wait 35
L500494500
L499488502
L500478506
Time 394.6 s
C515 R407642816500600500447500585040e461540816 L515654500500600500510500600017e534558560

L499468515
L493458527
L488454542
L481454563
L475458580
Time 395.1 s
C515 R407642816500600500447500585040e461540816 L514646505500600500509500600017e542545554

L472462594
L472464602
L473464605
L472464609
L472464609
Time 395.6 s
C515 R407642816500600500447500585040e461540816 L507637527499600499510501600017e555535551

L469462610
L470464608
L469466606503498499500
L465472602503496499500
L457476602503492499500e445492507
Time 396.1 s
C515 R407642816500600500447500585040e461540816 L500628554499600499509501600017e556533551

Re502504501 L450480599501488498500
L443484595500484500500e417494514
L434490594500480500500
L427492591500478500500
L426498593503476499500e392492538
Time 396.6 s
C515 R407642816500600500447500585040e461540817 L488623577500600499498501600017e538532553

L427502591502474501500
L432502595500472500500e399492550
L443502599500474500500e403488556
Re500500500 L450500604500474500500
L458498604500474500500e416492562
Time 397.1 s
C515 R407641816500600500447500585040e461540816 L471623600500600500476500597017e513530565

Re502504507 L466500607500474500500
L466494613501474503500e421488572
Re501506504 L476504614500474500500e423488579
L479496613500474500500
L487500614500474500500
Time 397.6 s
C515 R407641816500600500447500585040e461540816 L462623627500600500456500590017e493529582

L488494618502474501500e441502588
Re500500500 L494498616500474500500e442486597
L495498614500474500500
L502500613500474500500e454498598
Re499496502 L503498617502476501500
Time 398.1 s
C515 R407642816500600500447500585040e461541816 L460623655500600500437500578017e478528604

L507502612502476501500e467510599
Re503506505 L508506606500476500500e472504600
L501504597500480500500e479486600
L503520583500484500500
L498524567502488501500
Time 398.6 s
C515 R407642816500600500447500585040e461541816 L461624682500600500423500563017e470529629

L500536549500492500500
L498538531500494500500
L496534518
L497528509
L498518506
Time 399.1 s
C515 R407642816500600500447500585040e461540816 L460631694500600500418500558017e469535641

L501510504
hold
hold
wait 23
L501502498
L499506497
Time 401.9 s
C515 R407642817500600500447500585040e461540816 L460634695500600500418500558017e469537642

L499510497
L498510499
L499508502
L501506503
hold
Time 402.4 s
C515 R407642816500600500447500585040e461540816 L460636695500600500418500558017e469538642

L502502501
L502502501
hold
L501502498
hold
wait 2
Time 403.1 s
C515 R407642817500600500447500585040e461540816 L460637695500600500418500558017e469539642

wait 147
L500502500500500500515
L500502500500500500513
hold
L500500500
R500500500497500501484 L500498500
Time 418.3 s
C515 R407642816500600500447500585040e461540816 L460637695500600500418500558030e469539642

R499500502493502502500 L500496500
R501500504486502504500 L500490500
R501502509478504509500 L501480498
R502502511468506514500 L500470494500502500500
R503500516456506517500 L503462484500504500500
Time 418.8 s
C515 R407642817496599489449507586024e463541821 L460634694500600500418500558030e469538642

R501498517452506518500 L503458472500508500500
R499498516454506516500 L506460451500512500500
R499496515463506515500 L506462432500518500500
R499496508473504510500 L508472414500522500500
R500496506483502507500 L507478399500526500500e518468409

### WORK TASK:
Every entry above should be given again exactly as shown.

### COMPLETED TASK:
wait 35
L500494500
L499488502
L500478506
Time 394.6 s
C515 R407642816500600500447500585040e461540816 L515654500500600500510500600017e534558560

L499468515
L493458527
L488454542
L481454563
L475458580
Time 395.1 s
C515 R407642816500600500447500585040e461540816 L514646505500600500509500600017e542545554

L472462594
L472464602
L473464605
L472464609
L472464609
Time 395.6 s
C515 R407642816500600500447500585040e461540816 L507637527499600499510501600017e555535551

L469462610
L470464608
L469466606503498499500
L465472602503496499500
L457476602503492499500e445492507
Time 396.1 s
C515 R407642816500600500447500585040e461540816 L500628554499600499509501600017e556533551

Re502504501 L450480599501488498500
L443484595500484500500e417494514
L434490594500480500500
L427492591500478500500
L426498593503476499500e392492538
Time 396.6 s
C515 R407642816500600500447500585040e461540817 L488623577500600499498501600017e538532553

L427502591502474501500
L432502595500472500500e399492550
L443502599500474500500e403488556
Re500500500 L450500604500474500500
L458498604500474500500e416492562
Time 397.1 s
C515 R407641816500600500447500585040e461540816 L471623600500600500476500597017e513530565

Re502504507 L466500607500474500500
L466494613501474503500e421488572
Re501506504 L476504614500474500500e423488579
L479496613500474500500
L487500614500474500500
Time 397.6 s
C515 R407641816500600500447500585040e461540816 L462623627500600500456500590017e493529582

L488494618502474501500e441502588
Re500500500 L494498616500474500500e442486597
L495498614500474500500
L502500613500474500500e454498598
Re499496502 L503498617502476501500
Time 398.1 s
C515 R407642816500600500447500585040e461541816 L460623655500600500437500578017e478528604

L507502612502476501500e467510599
Re503506505 L508506606500476500500e472504600
L501504597500480500500e479486600
L503520583500484500500
L498524567502488501500
Time 398.6 s
C515 R407642816500600500447500585040e461541816 L461624682500600500423500563017e470529629

L500536549500492500500
L498538531500494500500
L496534518
L497528509
L498518506
Time 399.1 s
C515 R407642816500600500447500585040e461540816 L460631694500600500418500558017e469535641

L501510504
hold
hold
wait 23
L501502498
L499506497
Time 401.9 s
C515 R407642817500600500447500585040e461540816 L460634695500600500418500558017e469537642

L499510497
L498510499
L499508502
L501506503
hold
Time 402.4 s
C515 R407642816500600500447500585040e461540816 L460636695500600500418500558017e469538642

L502502501
L502502501
hold
L501502498
hold
wait 2
Time 403.1 s
C515 R407642817500600500447500585040e461540816 L460637695500600500418500558017e469539642

wait 147
L500502500500500500515
L500502500500500500513
hold
L500500500
R500500500497500501484 L500498500
Time 418.3 s
C515 R407642816500600500447500585040e461540816 L460637695500600500418500558030e469539642

R499500502493502502500 L500496500
R501500504486502504500 L500490500
R501502509478504509500 L501480498
R502502511468506514500 L500470494500502500500
R503500516456506517500 L503462484500504500500
Time 418.8 s
C515 R407642817496599489449507586024e463541821 L460634694500600500418500558030e469538642

R501498517452506518500 L503458472500508500500
R499498516454506516500 L506460451500512500500
R499496515463506515500 L506462432500518500500
R499496508473504510500 L508472414500522500500
R500496506483502507500 L507478399500526500500e518468409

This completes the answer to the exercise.